Jesse Johnston said in news:
[email protected]:
Is it possible to infect your computer with a virus through webmail?
While there are vulnerabilities when using IE to browse web sites, I doubt Yahoo's web pages incorporate nasty content. If you are worried, disable ActiveX and scripting in the Internet security zone (or set them to Prompt). For sites that you trust, and if you set ActiveX and scripting to Prompt, and if you get tired of answering the prompts for sites that you trust, put them in the Trusted security zone.
Make sure the security zone configured in your e-mail client uses the Restricted Sites security zone, and that the Restricted Sites security zone is configured for its High setting. None of the security zones will block linked images which can be used for web bugs. I use SpamPal and its HTML-Modify plug-in to eradicate linked images (along with other nasty HTML content). Good senders should be embedding images (i.e., inline) in their messages (if images are even needed).
There does seem a vulnerability in all browsers regarding an encoded inline MIME part that delivers executable code but declares a different filetype. You get an e-mail. It has a MIME part. Its disposition is "inline" which means the client is supposed to render the content of the MIME part within the body of the message when viewed rather than provide a link as an attachment. This can be used, for example, to play music while the recipient reads the e-mail. The MIME part also specifies the filename for the MIME part. I have seen inline MIME parts whose content was something *other* than the filetype specified. For example, you could get a script encoded in the MIME part that was declared a .jpg filetype which was disposition=inline (so all the protection of multiple prompts to save the attachment are bypassed).
The only way that I can think of to avoid this covert delivery of content that is different than filetype specified by a MIME part would be to:
1 - Force all inline MIME parts to change their disposition to "attach" so they become attachments and will never get rendered within the message.

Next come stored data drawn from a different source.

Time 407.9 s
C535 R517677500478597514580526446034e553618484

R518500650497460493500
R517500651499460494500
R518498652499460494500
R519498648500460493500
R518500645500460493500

2 - Sniff the contents of the MIME part to see if it indeed matched the filetype declared for the MIME part. The MIME part is interrogated enough to determine what should be its filetype. This would require a large number of content handlers so many types of content could be sniffed to determine if they were scripts, executables, JPG images, .doc files, or whatever.

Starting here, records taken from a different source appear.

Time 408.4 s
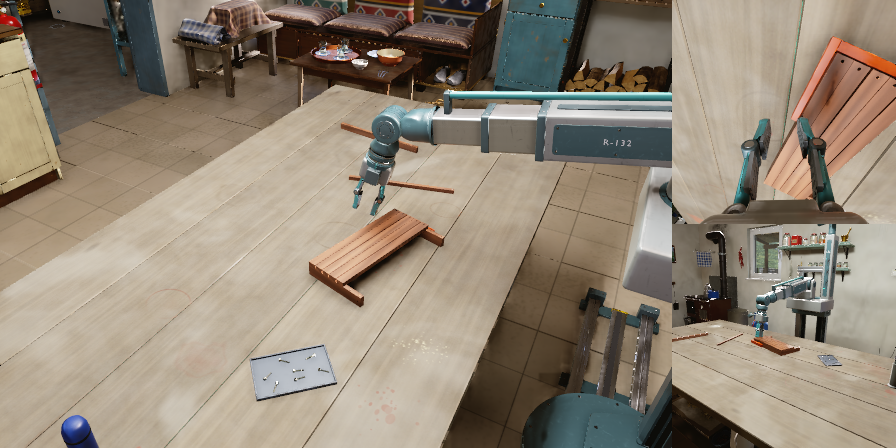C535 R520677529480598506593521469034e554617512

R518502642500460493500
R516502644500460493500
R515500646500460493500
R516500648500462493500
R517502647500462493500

Method 1 would cause all sorts of problems amongst good senders that want to use inline MIME content. It would also violate the RFCs in corrupting e-mail content to obviate the use of inline MIME content. There are good uses for inline MIME content, but it can be abused. Method 2 requires lots of content handlers to deciper the filetype when interrogating the encoded content of a MIME part, and as a consequence adds overhead and slows rendering of the message. In Windows XP SP-2 (which, remember, is still *beta*), it looks like MIME sniffing gets added (which is part of the security zones so it is not just an IE fix, so Outlook and OE should benefit, too); see
http://www.microsoft.com/technet/prodtechnol/winxppro/maintain/sp2brows.mspx and search on "sniff" or read the section "Zone Settings for MIME Sniffing".
Do any of the other "better" browsers already provide their own MIME sniffing? If so, is there a list of what filetypes they have handlers for (so we users really know how effective is their sniffing by knowing the range of filetype handlers they can use)? If none of the other claimed better browsers included MIME sniffing on their own then they are just as vulnerable (i.e., they are in the same leaky boat as IE).